A highlight of our stay in Auki, Malaita Province, was dinner in the company of the magistrate who wanted to share his bottle of Australian red (he is a gregarious Englishman), two documentary videomakers from the Czech Republiic and two Australian soldiers complete with assault rifles.

To summarise…

In conclusion, I can say that the KGA/ PMN have evolved into effective local organisations run by local people (Tony is now an adviser to the organisations) such as:

  • Roselyn Kabu Maemouri, now programme manager, who joined the programme in 1996 when it was run by APACE Australia
  • Florence Nodoro, who manages finances and organisational matters, has now been with KGA for five or so years
  • Mary Timothy, seed network (PMN) and training coordinator based on Kolombangara Island in the northern Solomons, has been a capable presence since 1997
  • Danny Besa’a, the agricultural trainer who earlier worked with the KGA before going to England, has now returned to the organization as a highly skilled volunteer.

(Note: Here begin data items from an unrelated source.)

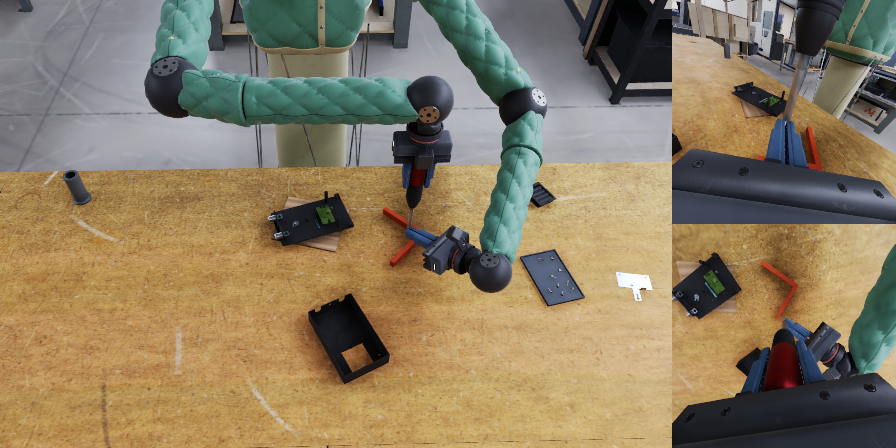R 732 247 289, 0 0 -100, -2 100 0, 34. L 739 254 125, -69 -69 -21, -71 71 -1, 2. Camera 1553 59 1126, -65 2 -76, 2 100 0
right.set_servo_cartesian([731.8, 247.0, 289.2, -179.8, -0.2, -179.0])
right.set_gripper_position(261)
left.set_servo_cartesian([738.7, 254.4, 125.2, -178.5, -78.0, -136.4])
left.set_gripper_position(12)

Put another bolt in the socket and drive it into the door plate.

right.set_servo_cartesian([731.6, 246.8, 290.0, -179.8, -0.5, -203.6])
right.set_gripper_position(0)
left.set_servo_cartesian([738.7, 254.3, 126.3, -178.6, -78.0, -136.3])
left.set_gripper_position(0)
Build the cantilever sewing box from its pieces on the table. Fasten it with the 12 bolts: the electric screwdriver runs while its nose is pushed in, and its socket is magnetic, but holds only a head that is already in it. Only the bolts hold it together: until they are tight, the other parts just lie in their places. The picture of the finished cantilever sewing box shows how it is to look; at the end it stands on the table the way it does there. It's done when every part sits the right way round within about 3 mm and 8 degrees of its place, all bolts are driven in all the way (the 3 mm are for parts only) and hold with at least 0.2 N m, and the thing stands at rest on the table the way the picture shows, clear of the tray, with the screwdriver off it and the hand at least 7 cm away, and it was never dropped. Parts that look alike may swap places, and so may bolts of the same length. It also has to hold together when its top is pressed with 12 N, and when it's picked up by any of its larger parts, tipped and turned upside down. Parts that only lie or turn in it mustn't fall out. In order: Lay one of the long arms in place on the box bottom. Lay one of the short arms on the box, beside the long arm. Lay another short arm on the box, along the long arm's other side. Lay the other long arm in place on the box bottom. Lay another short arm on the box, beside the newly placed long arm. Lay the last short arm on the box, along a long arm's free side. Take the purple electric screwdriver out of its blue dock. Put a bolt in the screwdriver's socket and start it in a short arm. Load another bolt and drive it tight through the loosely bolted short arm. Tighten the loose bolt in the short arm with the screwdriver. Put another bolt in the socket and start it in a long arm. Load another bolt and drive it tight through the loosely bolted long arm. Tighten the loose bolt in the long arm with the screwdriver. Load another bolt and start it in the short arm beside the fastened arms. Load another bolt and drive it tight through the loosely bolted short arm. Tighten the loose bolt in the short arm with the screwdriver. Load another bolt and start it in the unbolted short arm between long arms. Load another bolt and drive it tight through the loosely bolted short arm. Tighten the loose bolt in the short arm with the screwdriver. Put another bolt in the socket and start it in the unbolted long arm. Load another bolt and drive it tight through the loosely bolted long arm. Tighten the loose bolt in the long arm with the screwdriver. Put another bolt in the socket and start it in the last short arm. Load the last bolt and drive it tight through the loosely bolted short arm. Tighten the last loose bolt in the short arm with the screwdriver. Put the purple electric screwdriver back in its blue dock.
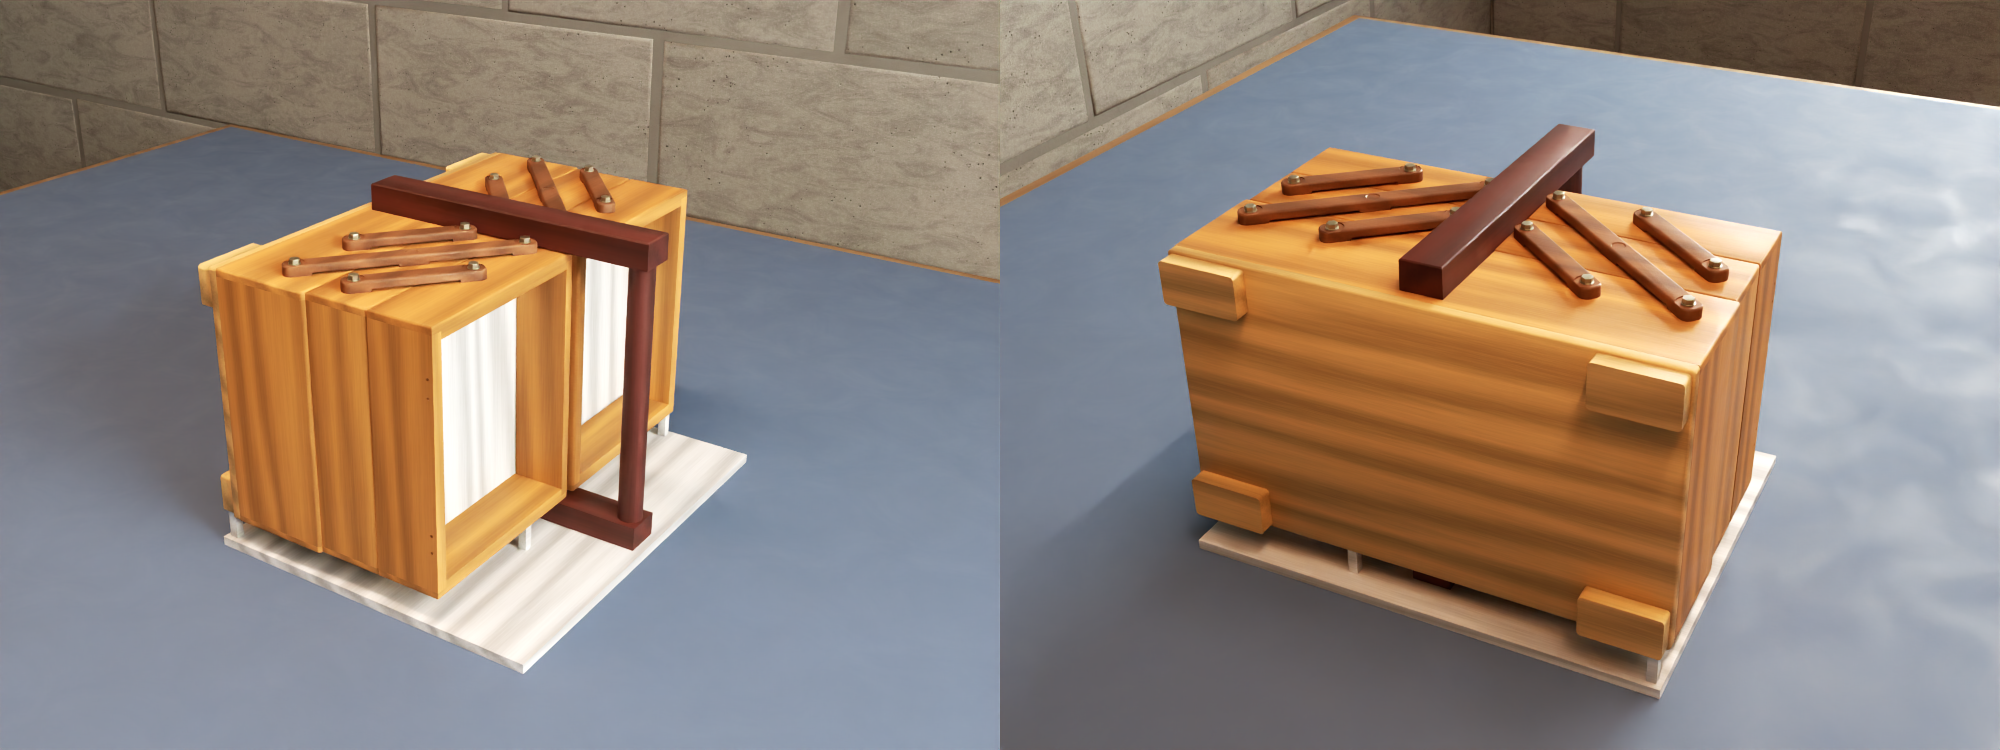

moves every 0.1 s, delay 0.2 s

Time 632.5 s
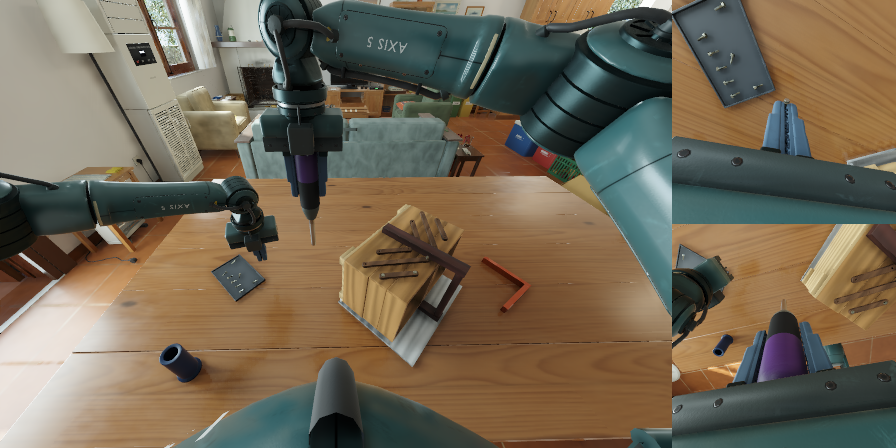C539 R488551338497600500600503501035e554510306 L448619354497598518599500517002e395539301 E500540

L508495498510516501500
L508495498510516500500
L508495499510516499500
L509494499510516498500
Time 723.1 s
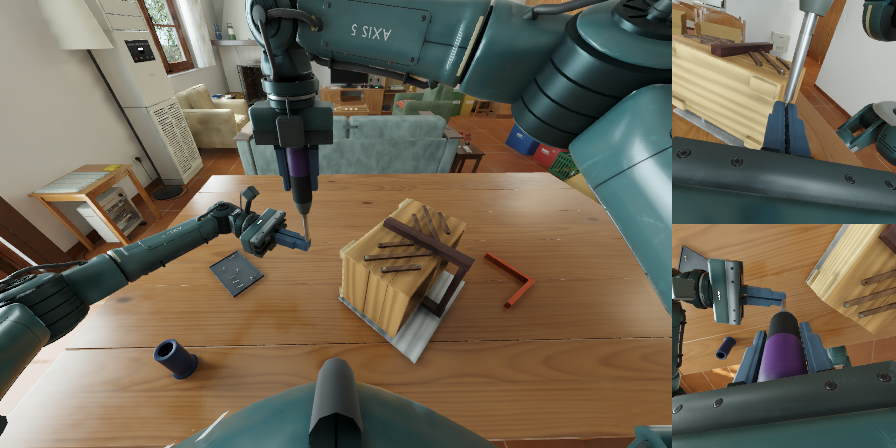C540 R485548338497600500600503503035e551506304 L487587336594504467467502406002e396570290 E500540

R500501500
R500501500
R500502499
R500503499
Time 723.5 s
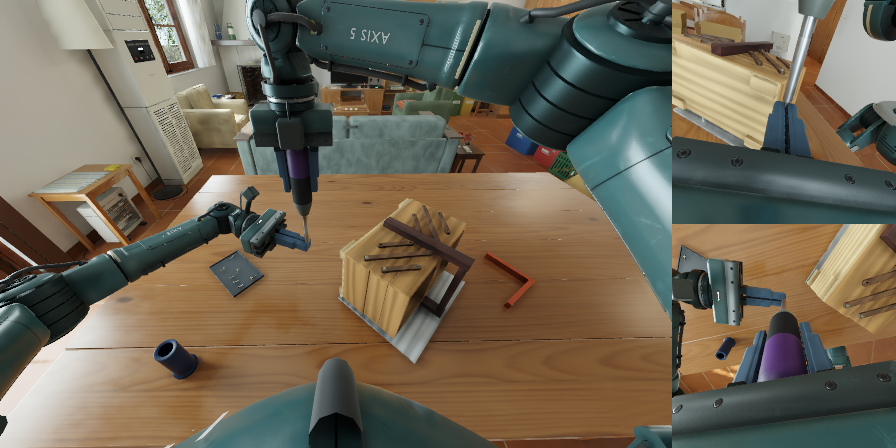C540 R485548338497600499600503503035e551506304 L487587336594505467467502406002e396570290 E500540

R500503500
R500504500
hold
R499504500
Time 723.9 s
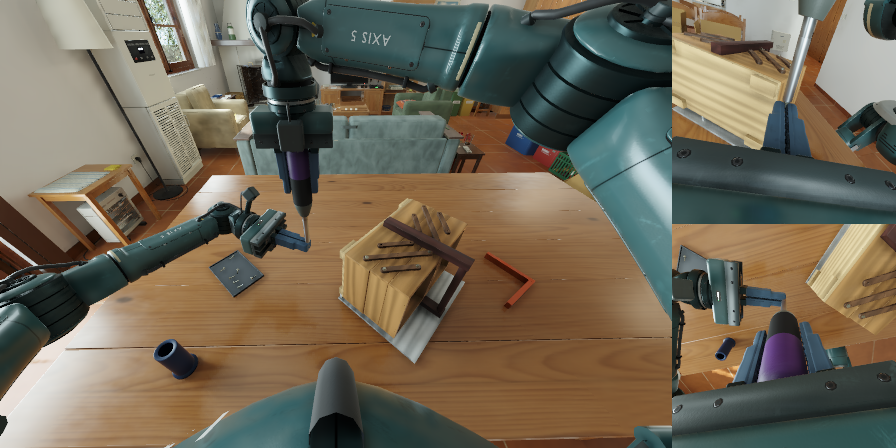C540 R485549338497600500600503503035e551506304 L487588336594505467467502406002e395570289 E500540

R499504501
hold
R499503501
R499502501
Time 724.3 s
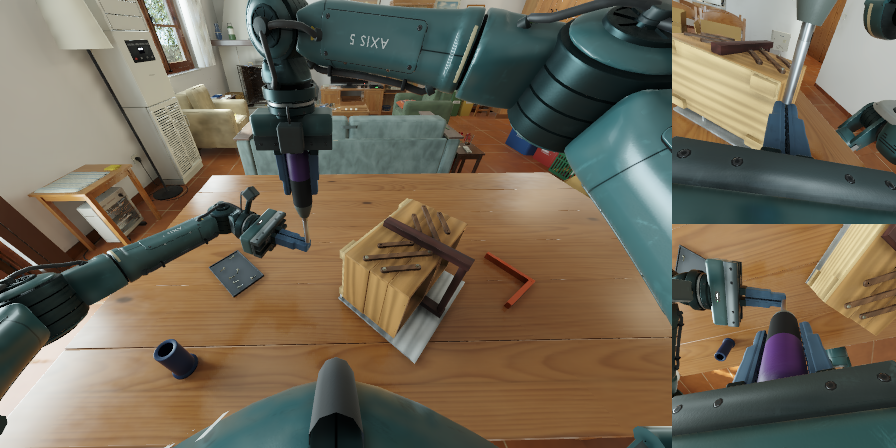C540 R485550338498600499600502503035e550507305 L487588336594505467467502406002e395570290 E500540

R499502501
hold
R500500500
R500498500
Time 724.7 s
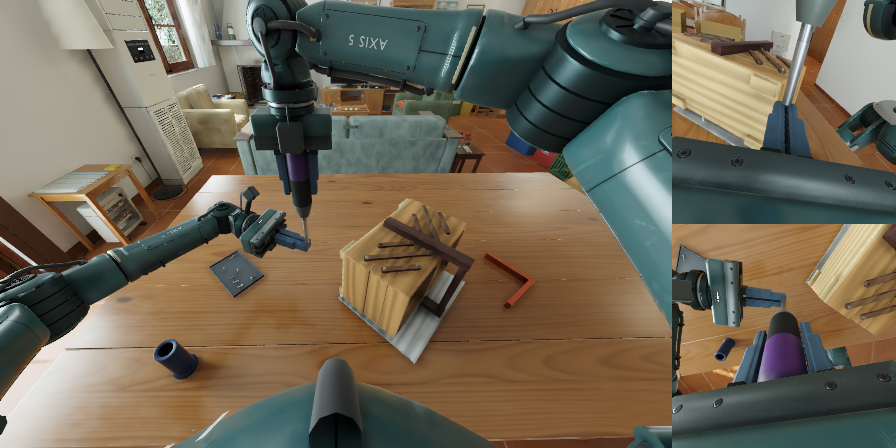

This indicates the success of training local people to assume leadership roles and developing local organisational skills – ‘building capacity’ in aid industry jargon – that was started all those years ago.

The need to find funding remains a challenge – that is a constant in the aid business – but funding has come through AusAID, OXFAM and the European Union.

As for TerraCircle, the aid consultancy started by a few ex-APACE employees, the start has been promising with involvement in the activities of the KGA, the SRYLP, MFFN and, through other members, in various initiatives in the region. The team is now a regional one, including a Solomon Islander, providing a partnership for regional development linking island states in the South Pacific and Australia.